Irmão do homem baleado por policial que pensava que ele estava em sua casa abraça assassina enquanto ela está presa

Amber Guyger foi considerada culpada pelo assassinato de Botham Jean, um contador preto da PwC de 26 anos

Ex. Policial Amber Guyger e o irmão do homem assassinado – Foto: Reprodução

Um ex-policial que matou um homem depois de entrar em seu apartamento e pensar que era dela está preso há 10 anos.

Ontem, Amber Guyger foi considerado culpado pelo assassinato de Botham Jean, um contador preto da PwC de 26 anos.

Ele foi morto a tiros enquanto tomava sorvete em sua casa.

Hoje ela ficou presa por 10 anos em uma sentença decidida pelo júri que a condenou.

Depois que a sentença foi proferida, o irmão de Botham abraçou Guyger e disse: “Eu te perdoo. Sei que você vai a Deus e pergunta a ele, ele o perdoará”.

Ele disse que a perdoou e eles se abraçaram enquanto soluços soavam no tribunal, de acordo com relatos presentes.

Espera-se que haja uma reação significativa ao comprimento da sentença, especialmente na comunidade negra.

Ex. Policial Amber Guyger – Foto: Reprodução

O assassinato em 6 de setembro de 2018 provocou protestos nas ruas, principalmente quando os promotores optaram inicialmente por acusar menos de homicídio culposo contra Guyger, de 31 anos.

É raro os policiais dos EUA serem condenados por assassinato por atirar em pessoas que consideram suspeitas.

Mas, ao contrário de outras recentes mortes de alto nível, como as de Michael Brown, no Missouri, e Philando Castile, em Minnesota, Guyger não estava de plantão ou respondendo a um crime relatado quando ela apertou o gatilho.

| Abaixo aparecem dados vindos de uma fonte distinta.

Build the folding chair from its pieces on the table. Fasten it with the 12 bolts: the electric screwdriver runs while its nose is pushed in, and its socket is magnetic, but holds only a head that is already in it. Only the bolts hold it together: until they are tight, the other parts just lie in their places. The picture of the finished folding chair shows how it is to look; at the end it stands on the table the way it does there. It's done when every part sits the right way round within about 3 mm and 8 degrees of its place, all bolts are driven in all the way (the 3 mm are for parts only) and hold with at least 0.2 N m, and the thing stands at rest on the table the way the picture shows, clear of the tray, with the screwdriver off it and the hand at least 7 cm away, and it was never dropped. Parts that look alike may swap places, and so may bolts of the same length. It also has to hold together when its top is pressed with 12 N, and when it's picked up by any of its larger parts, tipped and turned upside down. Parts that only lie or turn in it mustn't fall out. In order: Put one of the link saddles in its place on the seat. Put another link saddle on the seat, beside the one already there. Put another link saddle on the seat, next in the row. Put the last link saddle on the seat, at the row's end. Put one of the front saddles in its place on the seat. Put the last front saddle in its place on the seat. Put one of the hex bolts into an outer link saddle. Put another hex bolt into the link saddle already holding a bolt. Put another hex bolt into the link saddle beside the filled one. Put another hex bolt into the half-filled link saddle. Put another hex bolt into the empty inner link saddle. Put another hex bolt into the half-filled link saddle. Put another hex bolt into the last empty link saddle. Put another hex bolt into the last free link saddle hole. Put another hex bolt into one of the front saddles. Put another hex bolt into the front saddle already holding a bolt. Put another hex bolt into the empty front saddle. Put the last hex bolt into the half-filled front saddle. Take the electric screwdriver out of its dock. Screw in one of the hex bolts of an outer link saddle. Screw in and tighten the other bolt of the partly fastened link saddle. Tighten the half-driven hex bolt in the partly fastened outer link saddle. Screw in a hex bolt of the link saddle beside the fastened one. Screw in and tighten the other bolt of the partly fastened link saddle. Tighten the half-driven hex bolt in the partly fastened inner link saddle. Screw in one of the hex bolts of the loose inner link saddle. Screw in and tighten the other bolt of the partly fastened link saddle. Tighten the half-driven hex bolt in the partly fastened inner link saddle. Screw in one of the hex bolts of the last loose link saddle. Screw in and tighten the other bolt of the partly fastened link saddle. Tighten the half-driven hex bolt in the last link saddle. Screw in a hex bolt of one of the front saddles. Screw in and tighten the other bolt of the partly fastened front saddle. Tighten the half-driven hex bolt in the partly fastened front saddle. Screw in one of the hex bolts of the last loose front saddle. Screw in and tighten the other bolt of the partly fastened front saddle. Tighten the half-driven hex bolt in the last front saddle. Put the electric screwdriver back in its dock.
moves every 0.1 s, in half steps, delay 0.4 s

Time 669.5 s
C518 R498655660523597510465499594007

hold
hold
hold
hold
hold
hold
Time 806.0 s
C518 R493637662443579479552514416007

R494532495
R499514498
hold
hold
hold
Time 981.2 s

Guyger, que passou quatro anos na força antes do assassinato, deu o raro passo de testemunhar em sua própria defesa durante o julgamento, expressando lágrimas de arrependimento por ter atirado em Jean, mas dizendo que acreditava que sua vida estava em perigo quando ela apertou o gatilho.

Durante o julgamento, a advogada de defesa de Guyger disse que estava “no piloto automático” depois de um longo dia de trabalho, quando estacionou por engano no andar errado da garagem e conseguiu entrar no apartamento de Jean porque ele havia deixado a porta entreaberta.

“Sinto muito, sinto muito. Tenho que conviver com isso todos os dias”, disse Guyger ao júri de oito mulheres e quatro homens.

No interrogatório, o promotor assistente Jason Hermus perguntou a ela: “Quando você atirou nele duas vezes, você pretendia matá-lo, não é?”

“Eu fiz”, respondeu Guyger.

Hermus disse ao júri que Guyger perdeu pistas flagrantes de que ela não estava em seu próprio apartamento – incluindo o cheiro de fumaça de maconha – porque estava distraída após uma conversa telefônica de 16 minutos em seu trajeto com seu ex-parceiro de polícia.